GUI Agent Code Review
A specialized code review skill for GUI automation projects that applies domain-specific criteria across five key areas: LLM prompts, execution debugging, context optimization, action design, and screenshot/coordinate handling.
When to Use
Apply this skill when reviewing:
- •Changes to core agent logic (main orchestrator, context manager)
- •LLM prompt modifications (system prompts, planning prompts)
- •New action types or input controller changes
- •Screenshot handling or coordinate system changes
- •Context management or token optimization code
- •Any pull request to a GUI automation project
Review Process
1. Identify Changed Domains
First, categorize the changes by domain:
| Domain | Files/Patterns | Key Concerns |
|---|---|---|
| Prompts | SYSTEM_PROMPT, *_PROMPT, prompt strings | Clarity, token efficiency, structured output |
| Debugging | Executor, error handling, logging | Failure traceability, recovery paths |
| Context | context_manager.py, history handling | KV-cache stability, token budget, compression |
| Actions | ActionType, InputController, _* methods | Schema consistency, PyAutoGUI safety |
| Screenshots | ScreenController, grid overlay, coordinates | Normalized coords, resolution handling |
2. Apply Domain-Specific Criteria
For each domain touched by the changes, apply the relevant review criteria from the checklist in references/review-checklist.md.

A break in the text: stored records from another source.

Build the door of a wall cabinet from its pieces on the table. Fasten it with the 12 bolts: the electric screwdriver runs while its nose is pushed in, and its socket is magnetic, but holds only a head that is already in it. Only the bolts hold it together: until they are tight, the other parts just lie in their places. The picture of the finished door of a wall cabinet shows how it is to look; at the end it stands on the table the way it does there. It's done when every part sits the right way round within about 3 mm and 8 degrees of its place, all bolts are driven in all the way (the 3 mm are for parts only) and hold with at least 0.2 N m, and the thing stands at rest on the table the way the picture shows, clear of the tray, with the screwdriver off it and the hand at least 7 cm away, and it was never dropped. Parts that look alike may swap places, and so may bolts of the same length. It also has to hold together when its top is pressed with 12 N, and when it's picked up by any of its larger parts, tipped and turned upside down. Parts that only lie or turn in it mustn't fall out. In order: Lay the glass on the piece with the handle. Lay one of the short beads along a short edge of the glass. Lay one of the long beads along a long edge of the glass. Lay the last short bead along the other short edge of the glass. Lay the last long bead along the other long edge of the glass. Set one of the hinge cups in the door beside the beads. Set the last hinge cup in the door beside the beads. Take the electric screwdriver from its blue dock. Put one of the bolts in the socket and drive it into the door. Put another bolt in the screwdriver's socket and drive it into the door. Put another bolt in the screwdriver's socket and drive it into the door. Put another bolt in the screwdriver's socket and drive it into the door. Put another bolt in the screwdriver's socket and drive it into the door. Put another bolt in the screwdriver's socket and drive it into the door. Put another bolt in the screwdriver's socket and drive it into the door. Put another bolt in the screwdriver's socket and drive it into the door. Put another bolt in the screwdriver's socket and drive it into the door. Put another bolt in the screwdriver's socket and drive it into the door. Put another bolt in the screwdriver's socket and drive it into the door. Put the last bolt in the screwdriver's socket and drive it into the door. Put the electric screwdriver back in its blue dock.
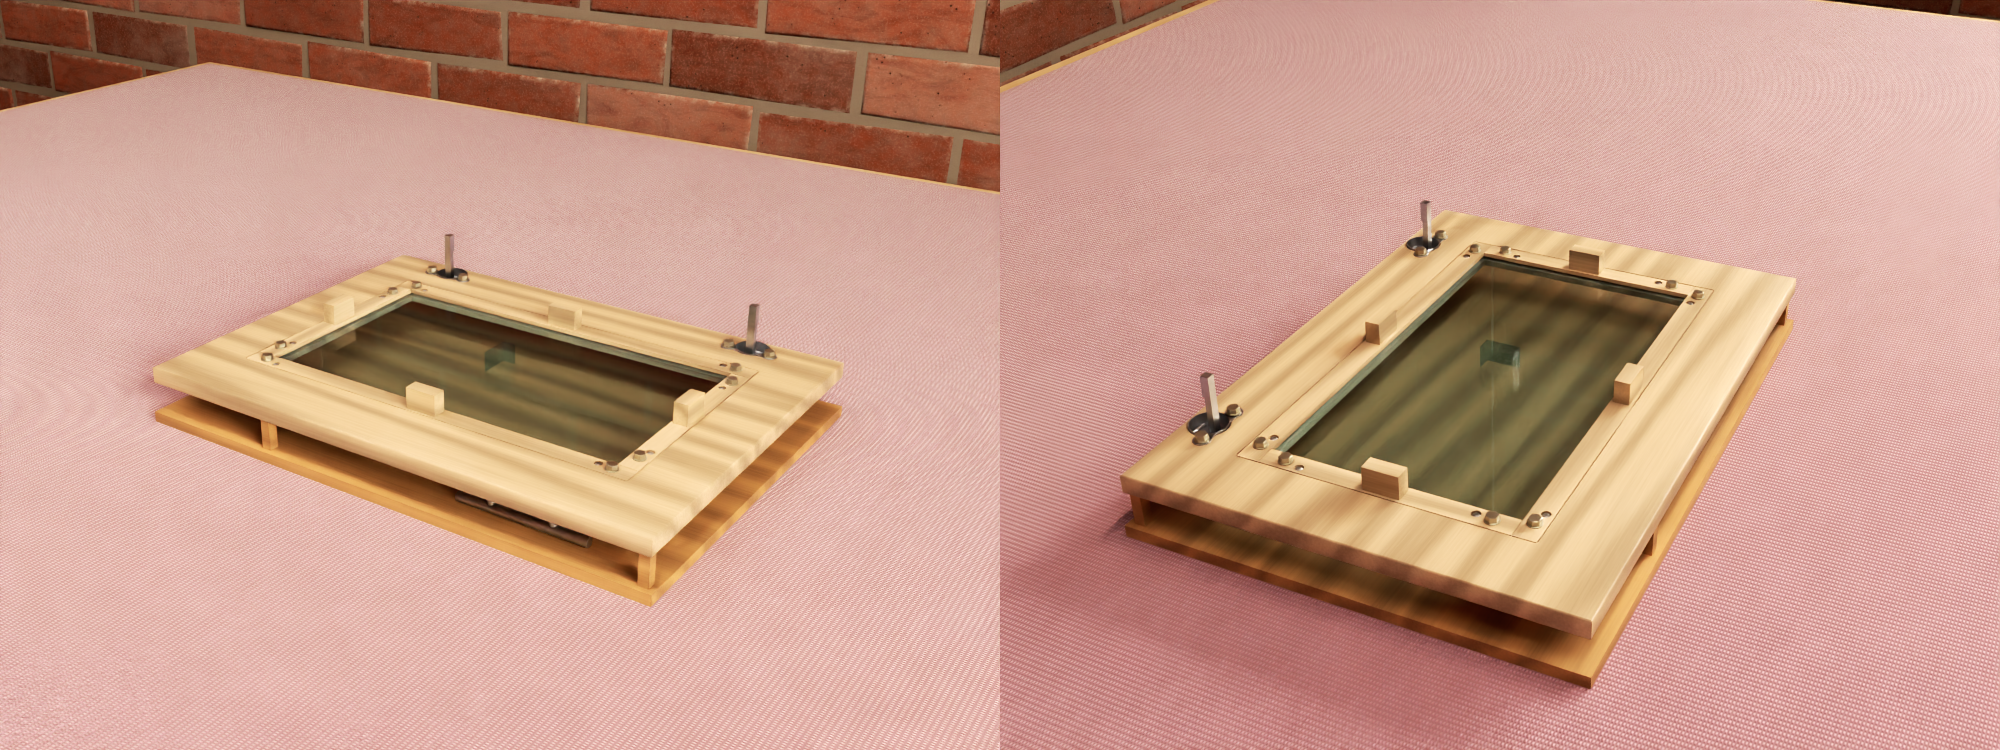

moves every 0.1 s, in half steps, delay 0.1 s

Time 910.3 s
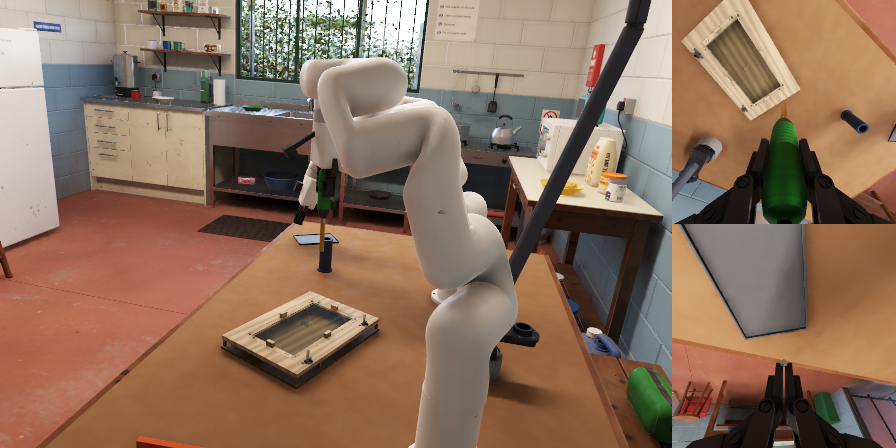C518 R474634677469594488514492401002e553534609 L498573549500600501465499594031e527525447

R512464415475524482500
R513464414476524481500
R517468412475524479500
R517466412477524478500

3. Assess Cross-Domain Impact
Check for cross-domain concerns:
- •Prompt → Action: Do prompt instructions match available action types?
- •Action → Screenshot: Do new actions handle coordinate normalization?
- •Context → Prompt: Does context compression preserve critical prompt info?
- •Screenshot → Debugging: Are coordinates logged for failure analysis?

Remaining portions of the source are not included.